Подвергнувшись общему стремлению, Вертура тоже, с остервенением перехватив копье обеими руками и бросив щит, как и все, без доспехов, без шлема, тоже подался вперед, не помня себя, ринулся вниз по слону в самую гущу сражения. Казалось, всего несколько секунд гремела сталь, стоял тяжелый стук ударов длинных мечей, раскалывающих деревянные круглые щиты, летели отчаянные хриплые возгласы и крики, как строй людей Фолькарта был разбит. Оставшиеся молча, экономя дыхание, бросились на прорыв. Кто-то повалился на траву, укрылся щитом, другие падали в мольбе на колени. Один бородатый разбойник оказался неподалеку от детектива. С диким срывающимся хрипом он вертался, яростно и страшно отмахиваясь мощными ударами секиры. Безумные глаза горели отчаянной кровавой яростью загнанного в ловушку, обреченного зверя, но к нему подбежал князь Мунзе, толкнул его в лицо щитом, уколол в живот и принялся давить и бить его, пока тот, все еще не чувствуя от бешенства раны, не упал на колени. Тут же подскочили и другие, начали колотить его по плечам и голове. Трое оставшихся бойцов Фолькарта, побросав оружие, кинулись в лес, но заскрипели луки: одному стрела попала в ногу, второму в бок и спину, третьего настиг всадник и уколом меча, опрокинул на землю. Остальных раненых настигли и тоже повалили ударами копий и мечей.
— Только ты повинен в их смерти! — срывая шлем с головы Рейна Тинкалы, схватил его за длинные волосы и принялся трясти его, граф Прицци. Одного за другим к нему приволокли оставшихся в живых людей из дружины Фолькарта, нещадно заломив руки, бросили на колени. Все они были избиты и в крови.
— Тебе все игра! — рычал, избивая Рейна Тинкалу по лицу кулаком, военный комендант Гирты — ты приехал свататься к леди Веронике? К своей двоюродной сестре? Привез своих головорезов, показать какой ты сильный и смелый? Это кто? Твои советники, твои собутыльники, твоя свита? Голову тебе весело отрубить? Куражишься перед леди-герцогиней, как перед дояркой в деревне? Ты ничтожество, дурак, мальчишка! Ты что, еще не понял, что жив только потому, что она тебя жалеет и терпит? Тебе было мало предупреждения? Я прикажу бросить всех твоих дружков в костер, чтобы ты точно понял, что к чему, чтобы ты смотрел и вернулся в свое село и рассказал там всем, как вас учили уму-разуму в Гирте, раз ваши бестолочи-отцы не смогли!
Он бросил грозный взгляд на сержанта Брокке, тот с готовностью кивнул. Одного из бородатых людей схватили за плечи, несколько раз ударили по голове и, несмотря на протесты, отчаянные сопротивление и жалобные мольбы, поволокли по траве к большому костру, где на высокой треноге клокотал большой закопченный котел с горячей водой для ужина, только недавно закипевший на жарко растопленном огне.
— Нет! — застонал Рейн Тинкала, закричал громко, жалобно и хрипло, кровь текла по его разбитому лицу. Его нарядная модная рубаха из голубого льна с вышивкой по вороту была разорвана, вся в крови и грязи — оставьте его! Они неповинны! Они только солдаты! Это я… не надо их!
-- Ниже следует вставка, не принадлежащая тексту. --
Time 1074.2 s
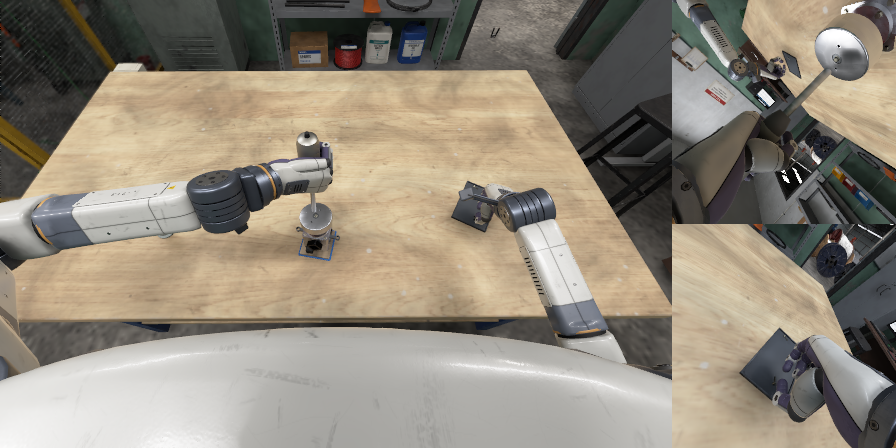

Граф Прицци не изменился в лице, но отпустил свою жертву. Крики обреченного стали еще печальнее и сильнее, он пытался бить ногами, но несколько увесистых пинков сломили сопротивление, его снова схватили за руки и потащили по земле, люди молча расступались, пропуская волокущих к огню, никто не помог, не вступился.
Рейн Тинкала в отчаянии вскочил, упал перед графом на колени, сложил руки на груди.
— Пощадите его! Ради Господа нашего Иисуса Христа! — и попытался перекреститься. Но граф Прицци с размаху ударил его сапогом по руке, сбил знамение.
— Простите меня! — уже в отчаянии упал ему в ноги, рыдая граф Тинкала — не надо их!
Граф сделал жест сержанту, тот коротко свистнул. Палачи остановились. До костра оставалось не больше двух десятков метров.
Молчание повисло над полем. Только трещали факелы и огни и горестно стонали, хрипели от боли, шумно втягивали воздух, шипели, раненные люди графа Тинкалы.